6:7 But when ye pray, use not {c} vain repetitions, as the heathen [do]: for they think that they shall be heard for their much speaking.

(c) Long prayers are not condemned, but vain, needless, and superstitious ones.

6:7 Use not vain repetitions, as the heathen [do]. What is forbidden is not much praying, nor praying in the same words (the Lord did both), but making the number of prayers, length of prayers, or time spent in praying, a point of observance and of merit. 1Ki 18:26 gives an example of the repetitions of the heathen. Mohammedans and Catholics still hold that there is merit in repeating certain prayers a set number of times.

6:7 Use not vain repetitions - To repeat any words without meaning them, is certainly a vain repetition. Therefore we should be extremely careful in all our prayers to mean what we say; and to say only what we mean from the bottom of our hearts. The vain and heathenish repetitions which we are here warned against, are most dangerous, and yet very common; which is a principal cause why so many, who still profess religion, are a disgrace to it. Indeed all the words in the world are not equivalent to one holy desire. And the very best prayers are but vain repetitions, if they are not the language of the heart.
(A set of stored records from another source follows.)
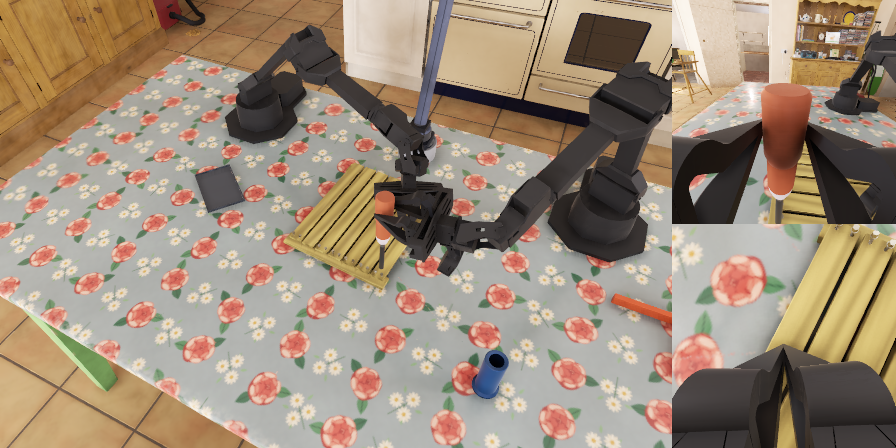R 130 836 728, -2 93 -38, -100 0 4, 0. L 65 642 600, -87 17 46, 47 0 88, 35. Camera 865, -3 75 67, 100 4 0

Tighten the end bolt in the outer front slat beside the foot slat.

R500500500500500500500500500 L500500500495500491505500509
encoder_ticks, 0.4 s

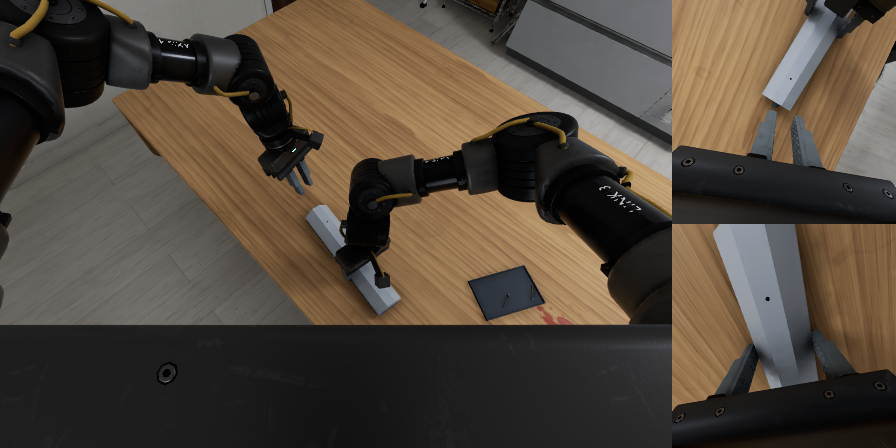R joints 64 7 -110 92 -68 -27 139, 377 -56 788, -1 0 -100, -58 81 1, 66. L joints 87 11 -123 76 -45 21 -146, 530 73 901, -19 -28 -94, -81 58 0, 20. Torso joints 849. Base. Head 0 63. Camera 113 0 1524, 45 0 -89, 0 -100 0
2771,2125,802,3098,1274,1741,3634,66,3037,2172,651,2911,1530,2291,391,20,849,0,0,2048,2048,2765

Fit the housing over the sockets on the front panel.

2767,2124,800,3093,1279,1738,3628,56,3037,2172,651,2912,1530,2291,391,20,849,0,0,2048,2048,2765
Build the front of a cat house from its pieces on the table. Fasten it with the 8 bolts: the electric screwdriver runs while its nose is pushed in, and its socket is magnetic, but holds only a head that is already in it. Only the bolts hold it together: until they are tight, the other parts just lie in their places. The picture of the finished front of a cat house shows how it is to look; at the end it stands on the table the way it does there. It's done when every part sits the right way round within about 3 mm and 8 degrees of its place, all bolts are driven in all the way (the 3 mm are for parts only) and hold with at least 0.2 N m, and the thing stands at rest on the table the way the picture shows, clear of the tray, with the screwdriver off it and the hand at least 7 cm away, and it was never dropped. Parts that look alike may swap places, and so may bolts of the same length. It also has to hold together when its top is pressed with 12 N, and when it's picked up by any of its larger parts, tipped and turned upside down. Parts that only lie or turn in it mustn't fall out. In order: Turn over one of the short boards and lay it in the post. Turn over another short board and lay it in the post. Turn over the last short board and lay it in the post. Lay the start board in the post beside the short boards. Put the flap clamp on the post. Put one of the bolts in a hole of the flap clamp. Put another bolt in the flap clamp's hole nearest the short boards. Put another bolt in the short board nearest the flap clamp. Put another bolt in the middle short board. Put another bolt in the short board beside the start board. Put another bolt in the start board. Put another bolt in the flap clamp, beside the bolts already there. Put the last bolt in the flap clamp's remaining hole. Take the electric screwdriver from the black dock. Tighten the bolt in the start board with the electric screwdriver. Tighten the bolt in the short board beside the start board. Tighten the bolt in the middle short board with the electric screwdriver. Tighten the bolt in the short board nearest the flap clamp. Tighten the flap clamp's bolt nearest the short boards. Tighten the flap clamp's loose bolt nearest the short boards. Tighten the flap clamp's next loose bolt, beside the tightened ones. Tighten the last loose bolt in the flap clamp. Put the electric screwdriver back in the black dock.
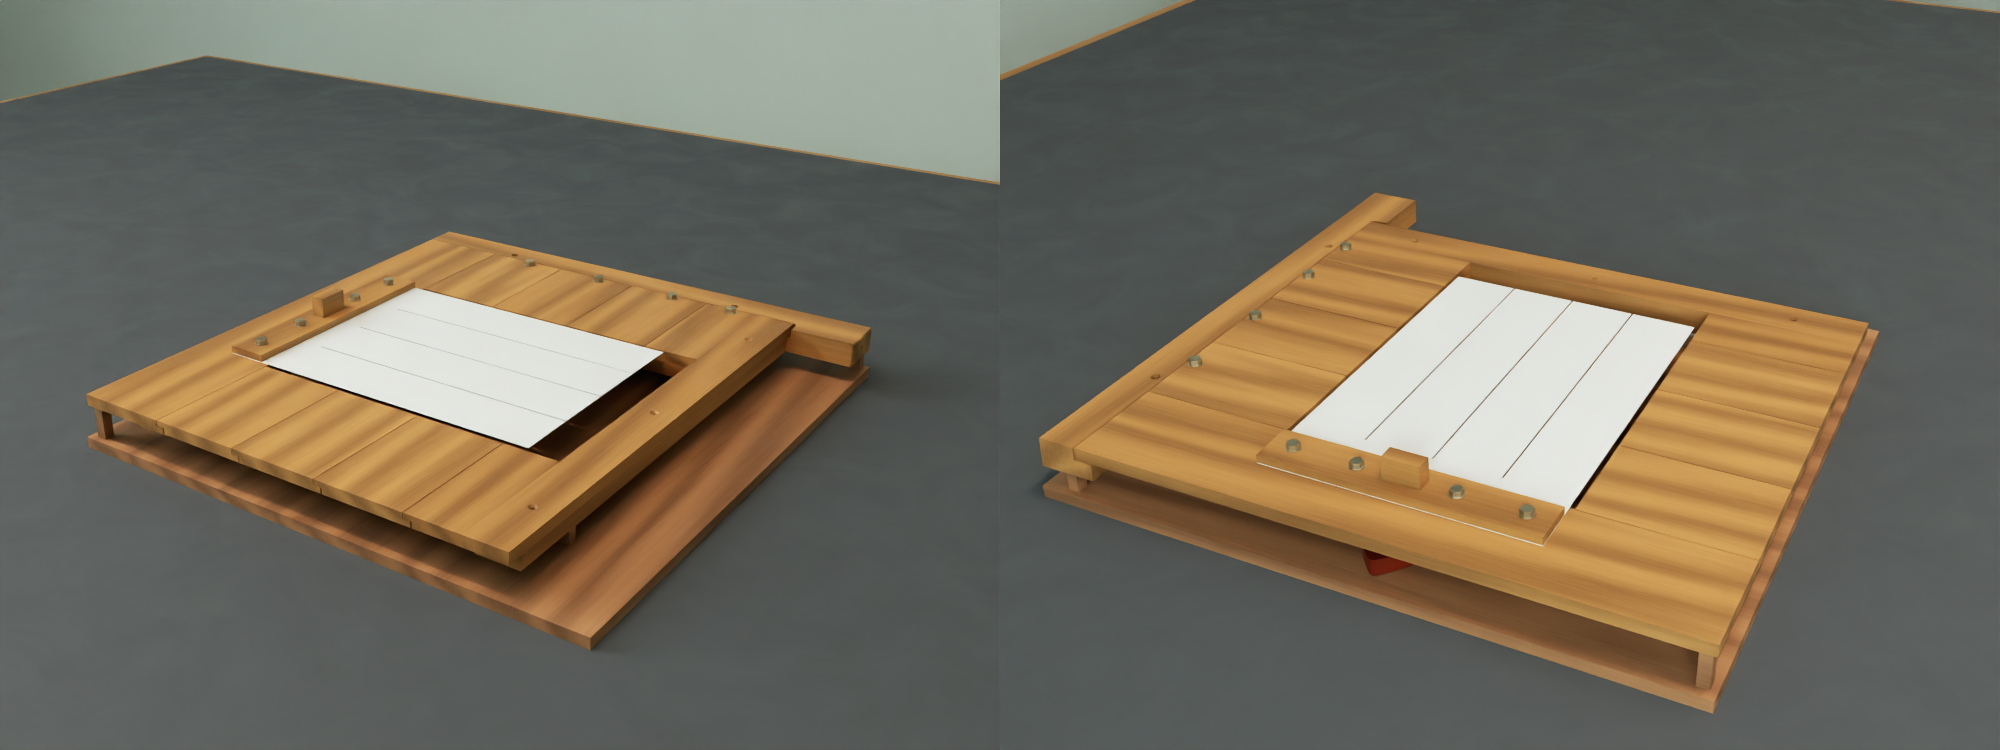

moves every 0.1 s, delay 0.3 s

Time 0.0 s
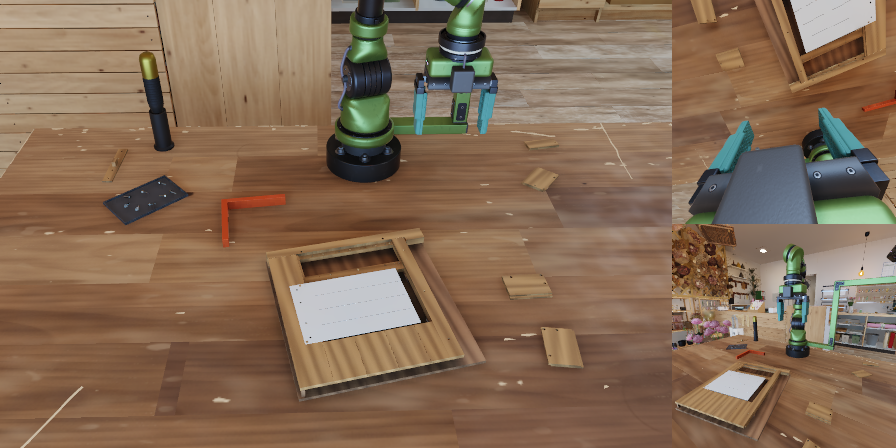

6:5-8 It is taken for granted that all who are disciples of Christ pray. You may as soon find a living man that does not breathe, as a living Christian that does not pray. If prayerless, then graceless. The Scribes and Pharisees were guilty of two great faults in prayer, vain-glory and vain repetitions. Verily they have their reward; if in so great a matter as is between us and God, when we are at prayer, we can look to so poor a thing as the praise of men, it is just that it should be all our reward. Yet there is not a secret, sudden breathing after God, but he observes it. It is called a reward, but it is of grace, not of debt; what merit can there be in begging? If he does not give his people what they ask, it is because he knows they do not need it, and that it is not for their good. So far is God from being wrought upon by the length or words of our prayers, that the most powerful intercessions are those which are made with groanings that cannot be uttered. Let us well study what is shown of the frame of mind in which our prayers should be offered, and learn daily from Christ how to pray.